Another group (n = 15), of whom only one had circulatory arrest, underwent mild (n = 6) or moderate (n = 9) hypothermia.
The mean FOE (SD) before bypass was 0.35 (0.12) and this correlated
negatively with the preoperative arterial oxygen content (r=
0.58). Between the stage of cooling on bypass and
cold bypass there was a reduction in FOE in all groups. Between cold
bypass and rewarming there was an increase in FOE only in the groups with continuous flow. In the circulatory arrest group, the FOE remained
low during rewarming and was significantly lower than that of the
continuous flow group. No patients died and none had neurological
abnormalities postoperatively.
Apparent changes in oxidised cytochrome oxidase concentration were
also monitored using near infrared spectroscopy. There was a fall
in cytochrome aa3 on starting cardiopulmonary bypass, but
there were no significant differences in the changes in cytochrome aa3 between any stage in any of the patient groups.

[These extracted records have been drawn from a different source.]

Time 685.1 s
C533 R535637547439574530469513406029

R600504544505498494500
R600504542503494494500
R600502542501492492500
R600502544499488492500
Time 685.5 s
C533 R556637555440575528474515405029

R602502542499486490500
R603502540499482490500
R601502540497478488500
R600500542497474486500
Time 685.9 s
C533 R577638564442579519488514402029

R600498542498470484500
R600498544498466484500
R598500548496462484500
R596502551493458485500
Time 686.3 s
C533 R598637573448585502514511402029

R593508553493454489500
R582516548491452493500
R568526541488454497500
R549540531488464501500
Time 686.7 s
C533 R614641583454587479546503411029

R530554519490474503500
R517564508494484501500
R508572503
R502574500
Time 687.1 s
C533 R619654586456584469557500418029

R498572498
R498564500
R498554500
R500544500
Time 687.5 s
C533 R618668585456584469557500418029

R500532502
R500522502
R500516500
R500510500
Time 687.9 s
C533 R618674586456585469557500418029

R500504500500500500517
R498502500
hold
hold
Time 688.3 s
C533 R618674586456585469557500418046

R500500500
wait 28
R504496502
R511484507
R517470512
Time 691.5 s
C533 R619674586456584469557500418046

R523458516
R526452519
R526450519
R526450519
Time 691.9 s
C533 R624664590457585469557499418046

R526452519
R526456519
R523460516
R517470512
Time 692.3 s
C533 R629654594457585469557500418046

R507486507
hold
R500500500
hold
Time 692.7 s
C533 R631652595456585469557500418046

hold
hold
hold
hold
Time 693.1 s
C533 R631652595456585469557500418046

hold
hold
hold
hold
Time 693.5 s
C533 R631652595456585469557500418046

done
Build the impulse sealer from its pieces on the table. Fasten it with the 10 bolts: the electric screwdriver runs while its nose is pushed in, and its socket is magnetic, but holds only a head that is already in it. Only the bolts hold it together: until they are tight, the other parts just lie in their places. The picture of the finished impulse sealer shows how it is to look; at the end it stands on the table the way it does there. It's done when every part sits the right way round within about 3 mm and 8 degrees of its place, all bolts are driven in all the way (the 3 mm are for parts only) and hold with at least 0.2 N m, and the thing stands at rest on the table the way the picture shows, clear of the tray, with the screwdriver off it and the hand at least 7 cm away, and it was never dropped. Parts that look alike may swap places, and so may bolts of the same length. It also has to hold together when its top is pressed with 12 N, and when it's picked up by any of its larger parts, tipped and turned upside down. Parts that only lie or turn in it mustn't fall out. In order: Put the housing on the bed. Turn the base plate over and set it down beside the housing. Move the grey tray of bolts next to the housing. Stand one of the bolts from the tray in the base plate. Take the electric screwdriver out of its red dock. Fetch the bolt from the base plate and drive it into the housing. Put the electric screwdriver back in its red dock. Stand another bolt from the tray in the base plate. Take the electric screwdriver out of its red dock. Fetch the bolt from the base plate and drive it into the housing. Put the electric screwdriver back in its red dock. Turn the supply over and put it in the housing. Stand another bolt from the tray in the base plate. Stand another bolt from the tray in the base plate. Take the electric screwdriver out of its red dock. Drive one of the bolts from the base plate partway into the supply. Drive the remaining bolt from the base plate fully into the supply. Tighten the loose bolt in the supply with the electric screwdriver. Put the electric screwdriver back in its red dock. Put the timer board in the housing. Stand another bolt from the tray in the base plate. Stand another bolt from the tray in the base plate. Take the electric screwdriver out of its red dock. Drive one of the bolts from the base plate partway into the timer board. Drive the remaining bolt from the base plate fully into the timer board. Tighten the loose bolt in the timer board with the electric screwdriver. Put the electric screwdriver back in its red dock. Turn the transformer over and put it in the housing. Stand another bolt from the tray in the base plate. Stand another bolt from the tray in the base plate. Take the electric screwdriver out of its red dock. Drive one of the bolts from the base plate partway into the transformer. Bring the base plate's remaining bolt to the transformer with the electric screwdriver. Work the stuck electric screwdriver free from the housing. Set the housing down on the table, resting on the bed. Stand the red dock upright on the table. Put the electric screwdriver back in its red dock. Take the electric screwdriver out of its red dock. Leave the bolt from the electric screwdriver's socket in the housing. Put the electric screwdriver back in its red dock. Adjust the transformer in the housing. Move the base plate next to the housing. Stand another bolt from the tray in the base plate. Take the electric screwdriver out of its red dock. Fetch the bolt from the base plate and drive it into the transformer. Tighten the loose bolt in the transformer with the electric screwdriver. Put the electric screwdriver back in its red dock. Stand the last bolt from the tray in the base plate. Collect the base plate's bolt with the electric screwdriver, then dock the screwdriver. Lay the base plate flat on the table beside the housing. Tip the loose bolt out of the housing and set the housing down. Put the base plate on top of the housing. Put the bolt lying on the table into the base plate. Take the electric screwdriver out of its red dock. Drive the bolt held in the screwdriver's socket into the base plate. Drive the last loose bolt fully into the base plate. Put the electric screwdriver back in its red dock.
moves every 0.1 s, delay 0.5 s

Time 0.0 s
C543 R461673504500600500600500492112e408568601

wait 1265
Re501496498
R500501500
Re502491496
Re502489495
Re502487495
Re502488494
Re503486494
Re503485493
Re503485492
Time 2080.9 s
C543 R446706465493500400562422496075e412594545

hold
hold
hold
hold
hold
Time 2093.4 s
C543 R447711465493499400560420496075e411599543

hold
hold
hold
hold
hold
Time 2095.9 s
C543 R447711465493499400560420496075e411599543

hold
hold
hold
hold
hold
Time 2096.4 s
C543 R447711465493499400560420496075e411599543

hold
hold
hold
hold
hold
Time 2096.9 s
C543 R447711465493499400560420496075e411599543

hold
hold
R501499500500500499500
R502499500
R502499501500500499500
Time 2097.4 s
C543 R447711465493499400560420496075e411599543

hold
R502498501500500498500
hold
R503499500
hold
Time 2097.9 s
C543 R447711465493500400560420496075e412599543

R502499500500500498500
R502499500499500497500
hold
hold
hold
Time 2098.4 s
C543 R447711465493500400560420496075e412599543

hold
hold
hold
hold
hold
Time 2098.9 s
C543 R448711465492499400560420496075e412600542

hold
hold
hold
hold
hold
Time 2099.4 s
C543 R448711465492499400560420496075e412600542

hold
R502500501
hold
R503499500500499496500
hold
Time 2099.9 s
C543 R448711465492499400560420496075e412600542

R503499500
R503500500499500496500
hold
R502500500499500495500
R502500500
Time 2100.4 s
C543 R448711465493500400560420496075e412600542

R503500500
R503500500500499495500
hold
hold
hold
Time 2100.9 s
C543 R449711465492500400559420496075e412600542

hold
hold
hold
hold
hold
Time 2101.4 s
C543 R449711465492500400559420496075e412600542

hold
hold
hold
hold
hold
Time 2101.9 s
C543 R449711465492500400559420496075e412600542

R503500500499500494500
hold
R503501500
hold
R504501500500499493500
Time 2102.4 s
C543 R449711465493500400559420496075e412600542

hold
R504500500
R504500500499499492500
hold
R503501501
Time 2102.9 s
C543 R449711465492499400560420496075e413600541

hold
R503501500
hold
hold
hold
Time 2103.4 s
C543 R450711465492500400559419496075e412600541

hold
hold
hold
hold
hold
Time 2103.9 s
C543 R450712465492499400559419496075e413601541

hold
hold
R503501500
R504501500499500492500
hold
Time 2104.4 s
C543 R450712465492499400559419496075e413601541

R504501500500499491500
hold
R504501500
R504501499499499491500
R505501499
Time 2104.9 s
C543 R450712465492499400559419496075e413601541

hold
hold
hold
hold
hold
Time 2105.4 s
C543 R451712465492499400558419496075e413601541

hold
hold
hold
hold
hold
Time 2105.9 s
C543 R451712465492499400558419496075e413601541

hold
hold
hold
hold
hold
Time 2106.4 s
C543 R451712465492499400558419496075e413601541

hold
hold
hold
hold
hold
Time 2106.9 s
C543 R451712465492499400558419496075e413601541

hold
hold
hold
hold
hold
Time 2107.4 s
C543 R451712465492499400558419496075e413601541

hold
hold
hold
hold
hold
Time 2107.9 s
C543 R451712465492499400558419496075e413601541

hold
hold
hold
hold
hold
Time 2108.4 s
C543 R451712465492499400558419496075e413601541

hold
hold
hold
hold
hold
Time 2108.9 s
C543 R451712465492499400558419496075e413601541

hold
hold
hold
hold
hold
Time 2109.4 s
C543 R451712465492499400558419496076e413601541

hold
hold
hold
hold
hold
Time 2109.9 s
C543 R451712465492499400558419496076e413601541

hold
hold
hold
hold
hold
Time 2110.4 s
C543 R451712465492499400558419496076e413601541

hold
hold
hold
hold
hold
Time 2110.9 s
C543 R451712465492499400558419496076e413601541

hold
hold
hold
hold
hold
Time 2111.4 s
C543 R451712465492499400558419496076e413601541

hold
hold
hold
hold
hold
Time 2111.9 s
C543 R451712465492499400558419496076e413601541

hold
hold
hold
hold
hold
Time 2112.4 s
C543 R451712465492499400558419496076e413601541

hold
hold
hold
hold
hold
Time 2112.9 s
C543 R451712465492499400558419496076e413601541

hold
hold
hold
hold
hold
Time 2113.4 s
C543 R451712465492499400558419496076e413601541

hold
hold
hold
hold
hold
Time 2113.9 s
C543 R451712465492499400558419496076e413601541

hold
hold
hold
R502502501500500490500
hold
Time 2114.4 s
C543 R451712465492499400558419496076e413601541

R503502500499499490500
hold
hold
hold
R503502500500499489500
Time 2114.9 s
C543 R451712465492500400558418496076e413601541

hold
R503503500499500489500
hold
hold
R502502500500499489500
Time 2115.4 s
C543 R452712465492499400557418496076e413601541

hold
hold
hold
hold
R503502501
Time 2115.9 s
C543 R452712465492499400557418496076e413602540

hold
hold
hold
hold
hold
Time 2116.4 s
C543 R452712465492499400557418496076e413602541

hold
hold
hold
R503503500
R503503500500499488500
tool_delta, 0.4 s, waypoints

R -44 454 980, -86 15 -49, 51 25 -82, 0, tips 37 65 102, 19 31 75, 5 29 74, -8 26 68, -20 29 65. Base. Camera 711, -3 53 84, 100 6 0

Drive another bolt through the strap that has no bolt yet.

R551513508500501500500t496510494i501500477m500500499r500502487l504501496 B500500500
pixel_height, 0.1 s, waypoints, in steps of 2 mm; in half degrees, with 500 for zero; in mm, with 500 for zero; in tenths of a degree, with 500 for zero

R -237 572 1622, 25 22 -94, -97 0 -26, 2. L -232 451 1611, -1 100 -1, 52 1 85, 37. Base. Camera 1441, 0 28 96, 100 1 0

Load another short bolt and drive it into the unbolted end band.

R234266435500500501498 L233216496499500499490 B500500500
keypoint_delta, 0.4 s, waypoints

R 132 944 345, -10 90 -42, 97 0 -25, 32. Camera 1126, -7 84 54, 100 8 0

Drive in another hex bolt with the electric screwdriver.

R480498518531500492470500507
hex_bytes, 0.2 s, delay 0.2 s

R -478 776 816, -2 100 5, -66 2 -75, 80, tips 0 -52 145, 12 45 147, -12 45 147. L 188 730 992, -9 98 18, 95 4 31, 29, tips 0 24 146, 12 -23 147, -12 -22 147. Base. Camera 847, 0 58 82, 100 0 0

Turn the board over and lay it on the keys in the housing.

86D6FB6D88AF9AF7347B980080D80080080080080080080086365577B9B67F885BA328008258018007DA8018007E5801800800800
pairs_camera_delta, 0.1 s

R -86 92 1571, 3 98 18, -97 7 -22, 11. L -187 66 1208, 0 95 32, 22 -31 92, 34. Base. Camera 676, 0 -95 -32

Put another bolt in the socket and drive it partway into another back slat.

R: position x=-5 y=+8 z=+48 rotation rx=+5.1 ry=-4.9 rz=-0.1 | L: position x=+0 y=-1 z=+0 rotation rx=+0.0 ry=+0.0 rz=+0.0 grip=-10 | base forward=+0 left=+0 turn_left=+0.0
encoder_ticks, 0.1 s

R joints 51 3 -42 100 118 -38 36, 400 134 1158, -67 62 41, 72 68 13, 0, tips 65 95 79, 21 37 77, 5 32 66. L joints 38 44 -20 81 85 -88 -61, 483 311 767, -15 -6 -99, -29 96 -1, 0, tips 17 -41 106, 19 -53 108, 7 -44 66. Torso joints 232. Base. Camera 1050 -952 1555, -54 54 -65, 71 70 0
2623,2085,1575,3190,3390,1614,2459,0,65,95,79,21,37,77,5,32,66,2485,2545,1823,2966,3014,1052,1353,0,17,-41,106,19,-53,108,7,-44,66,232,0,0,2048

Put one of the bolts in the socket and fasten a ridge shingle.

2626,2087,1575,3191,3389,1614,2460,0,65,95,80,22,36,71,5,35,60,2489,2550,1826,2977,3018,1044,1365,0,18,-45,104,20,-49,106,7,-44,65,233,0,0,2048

Using this non-invasive technique, cooling was shown to reduce
cerebral FOE. During rewarming on bypass there was an increase in
cerebral FOE only in patients who had had continuous flow bypass. In
contrast, the cerebral FOE in those with circulatory arrest remained
constant after arrest and during the duration of the study. This may
have implications for the timing of hypoxic brain injury.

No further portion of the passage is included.